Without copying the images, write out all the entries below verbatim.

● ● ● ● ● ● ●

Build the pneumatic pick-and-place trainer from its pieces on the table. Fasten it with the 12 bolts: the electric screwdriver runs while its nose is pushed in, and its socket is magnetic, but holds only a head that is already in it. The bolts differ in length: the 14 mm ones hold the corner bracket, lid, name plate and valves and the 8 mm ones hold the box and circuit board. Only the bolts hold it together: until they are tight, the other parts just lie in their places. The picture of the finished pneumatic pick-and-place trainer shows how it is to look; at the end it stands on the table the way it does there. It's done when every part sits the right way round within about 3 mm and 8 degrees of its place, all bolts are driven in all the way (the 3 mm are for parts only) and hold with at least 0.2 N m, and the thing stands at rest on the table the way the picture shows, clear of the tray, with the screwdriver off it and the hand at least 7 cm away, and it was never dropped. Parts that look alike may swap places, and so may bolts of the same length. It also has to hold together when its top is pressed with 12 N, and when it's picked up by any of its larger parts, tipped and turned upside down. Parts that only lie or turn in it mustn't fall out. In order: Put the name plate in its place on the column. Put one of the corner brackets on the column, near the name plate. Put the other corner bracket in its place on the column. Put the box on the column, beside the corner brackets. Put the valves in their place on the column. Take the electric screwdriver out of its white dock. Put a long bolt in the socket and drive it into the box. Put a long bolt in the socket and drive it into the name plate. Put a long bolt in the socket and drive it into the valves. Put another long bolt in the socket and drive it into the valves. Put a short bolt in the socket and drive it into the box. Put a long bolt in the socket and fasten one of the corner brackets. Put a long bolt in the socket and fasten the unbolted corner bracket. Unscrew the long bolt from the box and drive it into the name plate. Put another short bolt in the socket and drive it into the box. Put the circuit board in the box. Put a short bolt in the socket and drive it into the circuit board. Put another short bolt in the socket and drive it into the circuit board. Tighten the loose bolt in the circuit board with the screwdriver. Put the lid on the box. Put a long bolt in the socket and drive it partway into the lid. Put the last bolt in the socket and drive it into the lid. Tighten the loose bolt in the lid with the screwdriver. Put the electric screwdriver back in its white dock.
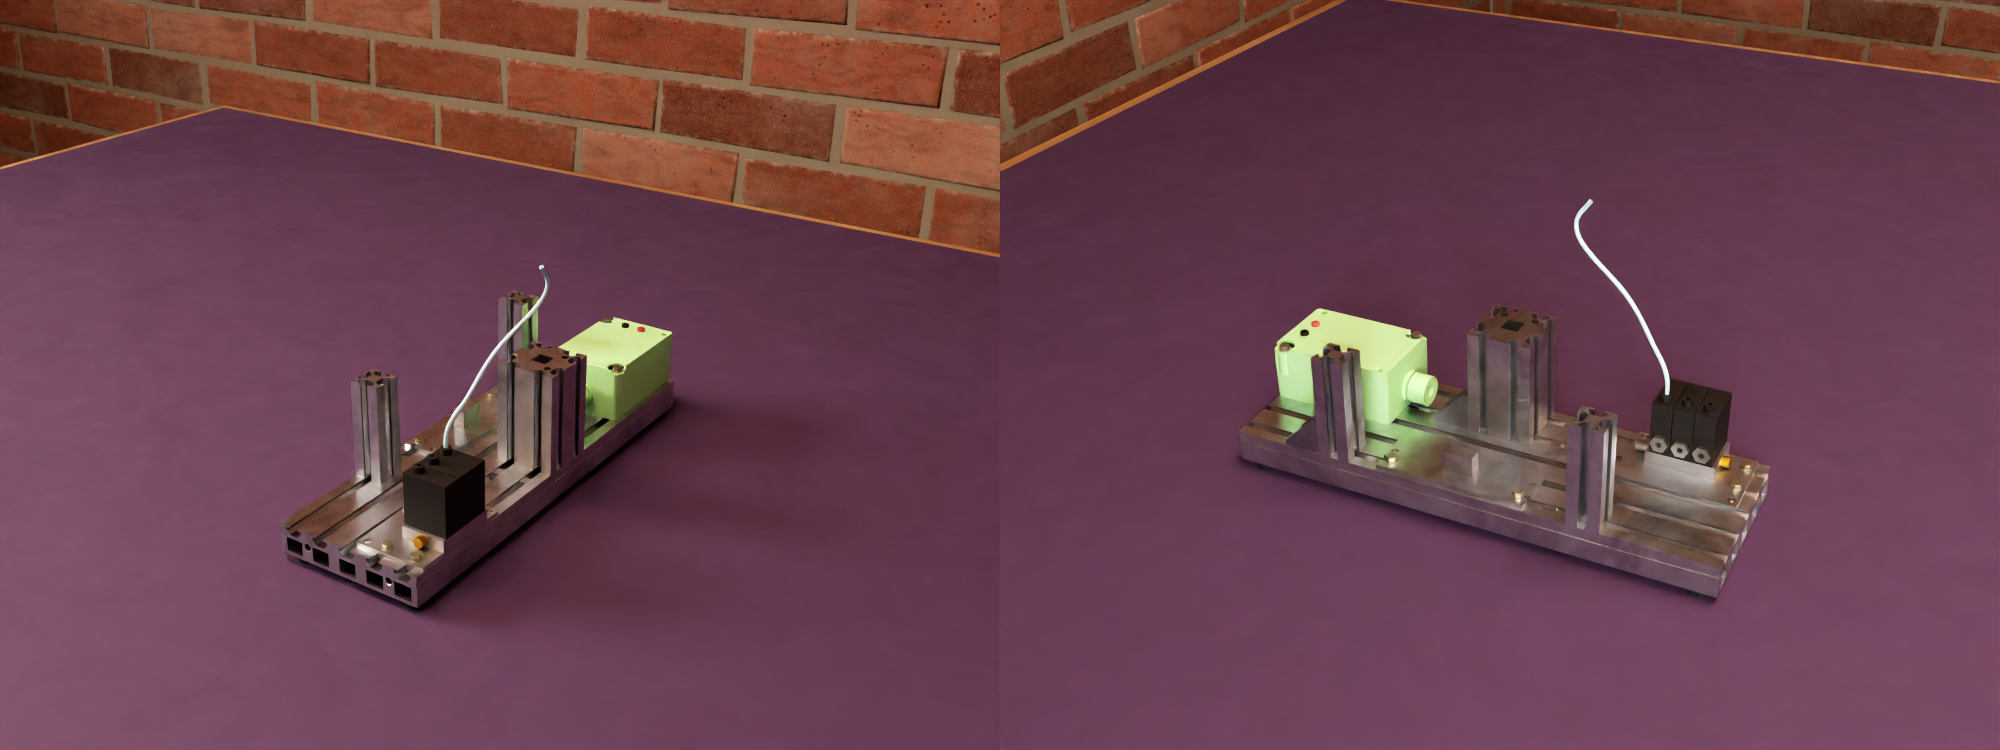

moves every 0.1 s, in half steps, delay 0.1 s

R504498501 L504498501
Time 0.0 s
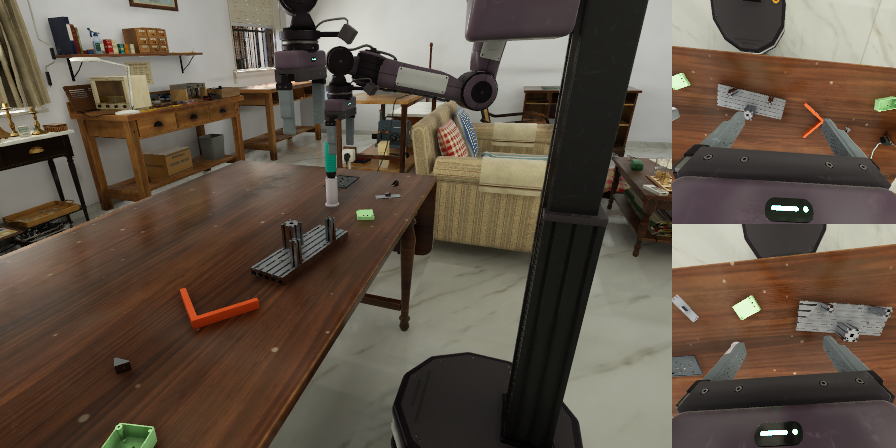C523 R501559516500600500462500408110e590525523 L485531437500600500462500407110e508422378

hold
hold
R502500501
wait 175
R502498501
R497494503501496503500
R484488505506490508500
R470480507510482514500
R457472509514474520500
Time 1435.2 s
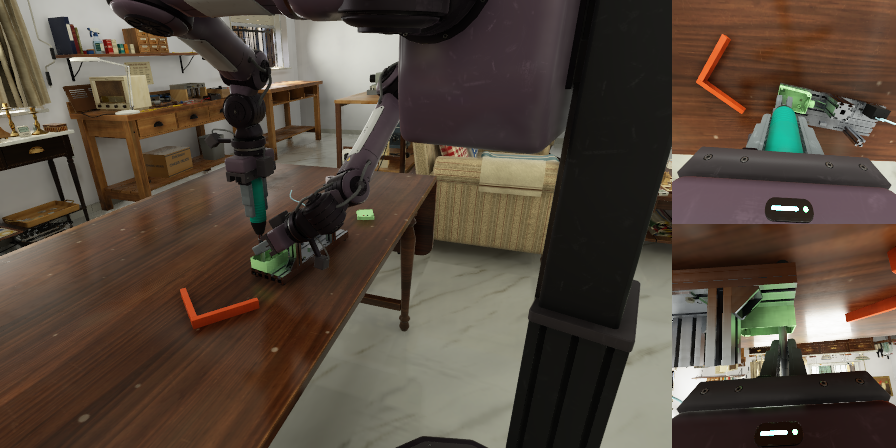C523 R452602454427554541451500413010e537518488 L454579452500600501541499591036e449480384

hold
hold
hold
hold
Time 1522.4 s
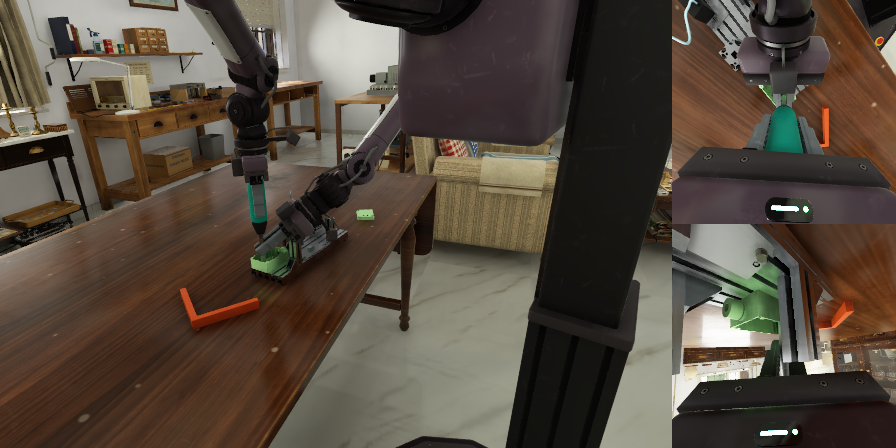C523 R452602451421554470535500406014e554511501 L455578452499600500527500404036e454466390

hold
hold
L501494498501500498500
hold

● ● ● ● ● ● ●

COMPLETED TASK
Build the pneumatic pick-and-place trainer from its pieces on the table. Fasten it with the 12 bolts: the electric screwdriver runs while its nose is pushed in, and its socket is magnetic, but holds only a head that is already in it. The bolts differ in length: the 14 mm ones hold the corner bracket, lid, name plate and valves and the 8 mm ones hold the box and circuit board. Only the bolts hold it together: until they are tight, the other parts just lie in their places. The picture of the finished pneumatic pick-and-place trainer shows how it is to look; at the end it stands on the table the way it does there. It's done when every part sits the right way round within about 3 mm and 8 degrees of its place, all bolts are driven in all the way (the 3 mm are for parts only) and hold with at least 0.2 N m, and the thing stands at rest on the table the way the picture shows, clear of the tray, with the screwdriver off it and the hand at least 7 cm away, and it was never dropped. Parts that look alike may swap places, and so may bolts of the same length. It also has to hold together when its top is pressed with 12 N, and when it's picked up by any of its larger parts, tipped and turned upside down. Parts that only lie or turn in it mustn't fall out. In order: Put the name plate in its place on the column. Put one of the corner brackets on the column, near the name plate. Put the other corner bracket in its place on the column. Put the box on the column, beside the corner brackets. Put the valves in their place on the column. Take the electric screwdriver out of its white dock. Put a long bolt in the socket and drive it into the box. Put a long bolt in the socket and drive it into the name plate. Put a long bolt in the socket and drive it into the valves. Put another long bolt in the socket and drive it into the valves. Put a short bolt in the socket and drive it into the box. Put a long bolt in the socket and fasten one of the corner brackets. Put a long bolt in the socket and fasten the unbolted corner bracket. Unscrew the long bolt from the box and drive it into the name plate. Put another short bolt in the socket and drive it into the box. Put the circuit board in the box. Put a short bolt in the socket and drive it into the circuit board. Put another short bolt in the socket and drive it into the circuit board. Tighten the loose bolt in the circuit board with the screwdriver. Put the lid on the box. Put a long bolt in the socket and drive it partway into the lid. Put the last bolt in the socket and drive it into the lid. Tighten the loose bolt in the lid with the screwdriver. Put the electric screwdriver back in its white dock.

moves every 0.1 s, in half steps, delay 0.1 s

R504498501 L504498501
Time 0.0 s
C523 R501559516500600500462500408110e590525523 L485531437500600500462500407110e508422378

hold
hold
R502500501
wait 175
R502498501
R497494503501496503500
R484488505506490508500
R470480507510482514500
R457472509514474520500
Time 1435.2 s
C523 R452602454427554541451500413010e537518488 L454579452500600501541499591036e449480384

hold
hold
hold
hold
Time 1522.4 s
C523 R452602451421554470535500406014e554511501 L455578452499600500527500404036e454466390

hold
hold
L501494498501500498500
hold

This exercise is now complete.